Вспомнив, как варил кашу — забыл промыть пшенку, а потом еще и половину спалил, я захохотал. Еще бы, если я варил пшенную кашу первый раз в жизни? Вот ведь, старина Томас, все он запомнил, хотя и валялся раненым. Отсмеявшись, поинтересовался:
— Что еще про меня Томас сказал?
— Сказал, чтобы я шнапс и пиво при вас не пил, и сырую воду из ручья не хлебал, дескать, вы это не любите, — сообщил слуга, засыпая в кипящую воду крупу.
Хм, вон как надо кашу варить. А я ее холодной водой заливал, а потом на костер ставил. Наверное, оттого моя каша и горчила? А про сырую воду с парнем разговоры вести не стану, не поймет, что из-за воды можно не просто заболеть, а умереть. Пусть думает, что мне не нравится. Шнапс и пиво при мне пить нельзя, а без меня можно? Ну, старина Томас, научишь ты молодежь, а мне еще с ней до столицы ехать.
— А еще старый сказал, что рука у вас очень тяжелая, — вздохнул Генрик. — Коли что не по нраву — разговоры вести не станете, а просто в ухо дадите.
Ничего себе, каким злодеем меня старик обрисовал. Можно подумать, что я только и делаю, что всем по ушам бью. Томас, скажем, ни разу от меня в ухо не получил. Но заранее радовать парня не стоит, ему вредно.
— В ухо я своим слугам никогда не бью, — хмыкнул я. — Стукнешь, а у него барабанная перепонка лопнет, оглохнет. И на хрен мне глухой слуга нужен? А про шнапс Томас соврал. Его не только при мне нельзя пить, но и без меня. Можно, если я сам разрешу.
Покамест, парнем я доволен. Коней обиходил, кашу сварил вкусную, воду пил кипяченую, ночлег обустроил, превратив место под телегой в маленький домик.
И ночью ничего страшного не приснилось — ни убитых жандармов герцога Силинга, ни загубленных диких собак. Вообще, покойник явился мне один-единственный раз в жизни и то, нищий бродяга, случайно убитый мной во время побега с каторги. Но этот старик, меня спас, а не погубил. Правильно говорят мудрые люди — у мертвецов совсем другие заботы и интересы, а такая мелочь, как месть живым, их не прельщает.
К тому времени, когда я проснулся, слуга успел накормить и напоить лошадей, и варил кулеш. Я даже начал думать, что существуют на свете идеальные слуги. Или все-таки нет? Ладно, посмотрим, что не так у моего Генрика.
А что «не так», выяснилось достаточно скоро.
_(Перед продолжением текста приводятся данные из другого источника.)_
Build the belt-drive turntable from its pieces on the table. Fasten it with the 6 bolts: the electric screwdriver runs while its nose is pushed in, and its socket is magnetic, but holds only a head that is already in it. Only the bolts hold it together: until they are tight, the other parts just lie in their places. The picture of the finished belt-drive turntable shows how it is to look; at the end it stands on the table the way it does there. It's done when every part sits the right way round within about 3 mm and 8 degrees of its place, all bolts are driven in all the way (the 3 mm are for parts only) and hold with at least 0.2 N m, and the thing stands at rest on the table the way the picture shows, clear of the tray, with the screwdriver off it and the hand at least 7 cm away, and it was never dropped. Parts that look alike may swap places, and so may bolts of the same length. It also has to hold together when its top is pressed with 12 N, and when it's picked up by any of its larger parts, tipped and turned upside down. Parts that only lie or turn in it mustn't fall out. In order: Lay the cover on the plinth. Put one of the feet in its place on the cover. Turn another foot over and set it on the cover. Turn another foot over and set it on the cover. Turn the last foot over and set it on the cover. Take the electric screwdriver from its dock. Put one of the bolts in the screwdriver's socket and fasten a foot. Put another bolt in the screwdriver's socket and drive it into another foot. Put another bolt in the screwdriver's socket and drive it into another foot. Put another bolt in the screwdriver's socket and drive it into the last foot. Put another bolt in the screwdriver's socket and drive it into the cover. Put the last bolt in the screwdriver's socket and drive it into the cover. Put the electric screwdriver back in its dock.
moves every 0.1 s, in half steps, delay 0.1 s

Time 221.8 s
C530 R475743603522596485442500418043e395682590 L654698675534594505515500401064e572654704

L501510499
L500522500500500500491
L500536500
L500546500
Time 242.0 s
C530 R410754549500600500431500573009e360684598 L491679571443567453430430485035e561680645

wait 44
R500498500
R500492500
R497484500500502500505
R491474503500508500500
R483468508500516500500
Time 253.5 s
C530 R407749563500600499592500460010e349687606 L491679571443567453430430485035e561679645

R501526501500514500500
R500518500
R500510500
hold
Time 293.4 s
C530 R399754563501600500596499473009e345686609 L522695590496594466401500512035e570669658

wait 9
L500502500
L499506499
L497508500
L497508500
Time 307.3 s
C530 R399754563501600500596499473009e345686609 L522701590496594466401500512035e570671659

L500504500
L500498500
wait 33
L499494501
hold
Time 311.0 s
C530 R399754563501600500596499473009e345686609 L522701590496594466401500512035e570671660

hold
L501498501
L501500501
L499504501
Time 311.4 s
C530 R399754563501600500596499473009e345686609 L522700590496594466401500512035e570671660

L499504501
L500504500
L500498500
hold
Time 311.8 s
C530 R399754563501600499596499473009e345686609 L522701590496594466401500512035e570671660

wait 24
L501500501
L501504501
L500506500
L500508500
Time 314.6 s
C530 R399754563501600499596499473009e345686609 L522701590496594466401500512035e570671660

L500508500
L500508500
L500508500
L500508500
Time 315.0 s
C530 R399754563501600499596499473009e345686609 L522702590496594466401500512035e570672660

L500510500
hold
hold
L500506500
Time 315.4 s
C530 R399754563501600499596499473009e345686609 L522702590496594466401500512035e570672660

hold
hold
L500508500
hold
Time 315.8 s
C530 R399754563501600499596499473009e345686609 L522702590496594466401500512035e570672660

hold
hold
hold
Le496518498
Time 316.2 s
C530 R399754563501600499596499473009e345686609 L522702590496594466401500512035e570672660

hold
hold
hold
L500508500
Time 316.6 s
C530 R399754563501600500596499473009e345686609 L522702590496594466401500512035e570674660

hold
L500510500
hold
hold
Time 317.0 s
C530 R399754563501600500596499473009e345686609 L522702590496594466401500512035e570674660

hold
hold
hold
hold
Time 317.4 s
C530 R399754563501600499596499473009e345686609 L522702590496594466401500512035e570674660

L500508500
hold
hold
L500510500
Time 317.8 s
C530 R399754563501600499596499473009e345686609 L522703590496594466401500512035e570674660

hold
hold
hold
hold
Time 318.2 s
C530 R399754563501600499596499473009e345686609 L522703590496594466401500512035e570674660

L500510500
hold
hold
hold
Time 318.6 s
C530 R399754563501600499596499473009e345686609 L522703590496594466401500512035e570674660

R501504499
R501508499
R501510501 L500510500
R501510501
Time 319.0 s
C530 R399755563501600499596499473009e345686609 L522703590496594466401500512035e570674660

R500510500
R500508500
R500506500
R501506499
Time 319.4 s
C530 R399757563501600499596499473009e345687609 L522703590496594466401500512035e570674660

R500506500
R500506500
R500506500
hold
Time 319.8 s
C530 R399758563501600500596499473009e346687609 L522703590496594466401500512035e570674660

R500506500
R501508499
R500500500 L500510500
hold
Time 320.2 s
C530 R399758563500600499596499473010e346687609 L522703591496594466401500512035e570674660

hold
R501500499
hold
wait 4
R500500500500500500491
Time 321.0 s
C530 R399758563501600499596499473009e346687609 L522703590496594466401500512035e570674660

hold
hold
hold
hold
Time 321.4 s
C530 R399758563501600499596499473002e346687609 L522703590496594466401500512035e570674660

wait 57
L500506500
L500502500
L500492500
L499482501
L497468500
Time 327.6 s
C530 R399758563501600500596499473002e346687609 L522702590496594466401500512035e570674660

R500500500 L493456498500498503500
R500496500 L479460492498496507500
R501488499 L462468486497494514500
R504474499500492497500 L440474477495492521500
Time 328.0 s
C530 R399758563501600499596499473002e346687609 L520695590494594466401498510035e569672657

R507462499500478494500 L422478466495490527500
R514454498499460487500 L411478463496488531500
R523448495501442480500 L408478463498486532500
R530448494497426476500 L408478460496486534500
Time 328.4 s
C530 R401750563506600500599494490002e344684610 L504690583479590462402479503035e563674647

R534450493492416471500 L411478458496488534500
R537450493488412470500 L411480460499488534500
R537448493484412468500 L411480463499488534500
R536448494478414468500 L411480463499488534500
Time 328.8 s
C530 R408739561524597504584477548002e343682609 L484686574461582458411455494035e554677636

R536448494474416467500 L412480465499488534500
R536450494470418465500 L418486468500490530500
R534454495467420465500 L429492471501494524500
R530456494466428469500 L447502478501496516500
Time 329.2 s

Среди пейзан редко находятся охотники, а коли такие и есть, не сознаются, но вдруг парнишка умеет стрелять из лука?
— На охоте приходилось бывать? — поинтересовался я. Видя, что парень мнется, поощрительно улыбнулся. — Говори, ничего страшного. У меня у самого лесов нет, а если ты на стороне браконьерствовал, никому не скажу. Ты из лука предпочитаешь дичь бить, или с рогатиной?
— Я, господин граф, крови боюсь, — чистосердечно признался Генрик. — Даже куренку голову не отрублю, без чувств падаю. Мамаша, если свинью колоть нужно, к соседу ходила, а курам сама головы отрубала.
Вот те на… Бывают, конечно, такие люди, но очень редко.
— А в смысле подраться? Вон, какой ты здоровый…
— Не знаю, не пробовал, — вздохнул Генрик.
Не пробовал? Вот в такое не поверю. Не бывает так, чтобы дети росли, и не дрались друг с другом. Уж на что я, выросший среди нянек, гувернеров и воспитателей, умудрялся подраться даже с детьми лакеев и садовников, а когда был помладше, хаживал и с разбитым носом, и синяками. Отец говорил — мол, если граф хочет драться, деритесь с ним всерьез, без поддавков. А те и рады были наподдавать возможному наследнику престола.
— А тебя самого в детстве не колотили? — хмыкнул я, и подначил. — Наверно, ты постоянно битым ходил?
— Не-а, ни разу. Соседи меня в обиду не давали, не разрешали бить, мол, нельзя такого телепня бить, добрый слишком. Да и мать побаивались.
— А кто у тебя мать? — насторожился я. Может, ведьма или колдунья? Чего не надо мне в дороге, так это балованного сына ведьмы. Прибью ненароком, а мамаша заколдует.